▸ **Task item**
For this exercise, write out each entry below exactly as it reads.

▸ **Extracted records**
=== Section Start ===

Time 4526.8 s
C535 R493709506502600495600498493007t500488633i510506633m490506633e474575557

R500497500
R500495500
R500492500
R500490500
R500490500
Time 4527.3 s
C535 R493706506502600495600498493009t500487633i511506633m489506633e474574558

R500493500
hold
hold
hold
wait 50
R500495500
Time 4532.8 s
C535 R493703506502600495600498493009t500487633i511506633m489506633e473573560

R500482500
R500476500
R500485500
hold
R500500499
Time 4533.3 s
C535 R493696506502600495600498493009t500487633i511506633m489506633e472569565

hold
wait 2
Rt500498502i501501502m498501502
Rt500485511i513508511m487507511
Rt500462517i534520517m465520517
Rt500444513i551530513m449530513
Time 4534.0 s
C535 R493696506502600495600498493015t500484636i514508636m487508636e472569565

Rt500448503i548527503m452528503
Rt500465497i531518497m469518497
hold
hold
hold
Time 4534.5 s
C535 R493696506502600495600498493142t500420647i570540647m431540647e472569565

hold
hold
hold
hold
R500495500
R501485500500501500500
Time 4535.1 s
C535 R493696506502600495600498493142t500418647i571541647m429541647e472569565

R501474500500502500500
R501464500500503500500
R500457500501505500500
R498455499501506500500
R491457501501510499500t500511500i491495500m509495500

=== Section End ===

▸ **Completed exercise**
Time 4526.8 s
C535 R493709506502600495600498493007t500488633i510506633m490506633e474575557

R500497500
R500495500
R500492500
R500490500
R500490500
Time 4527.3 s
C535 R493706506502600495600498493009t500487633i511506633m489506633e474574558

R500493500
hold
hold
hold
wait 50
R500495500
Time 4532.8 s
C535 R493703506502600495600498493009t500487633i511506633m489506633e473573560

R500482500
R500476500
R500485500
hold
R500500499
Time 4533.3 s
C535 R493696506502600495600498493009t500487633i511506633m489506633e472569565

hold
wait 2
Rt500498502i501501502m498501502
Rt500485511i513508511m487507511
Rt500462517i534520517m465520517
Rt500444513i551530513m449530513
Time 4534.0 s
C535 R493696506502600495600498493015t500484636i514508636m487508636e472569565

Rt500448503i548527503m452528503
Rt500465497i531518497m469518497
hold
hold
hold
Time 4534.5 s
C535 R493696506502600495600498493142t500420647i570540647m431540647e472569565

hold
hold
hold
hold
R500495500
R501485500500501500500
Time 4535.1 s
C535 R493696506502600495600498493142t500418647i571541647m429541647e472569565

R501474500500502500500
R501464500500503500500
R500457500501505500500
R498455499501506500500
R491457501501510499500t500511500i491495500m509495500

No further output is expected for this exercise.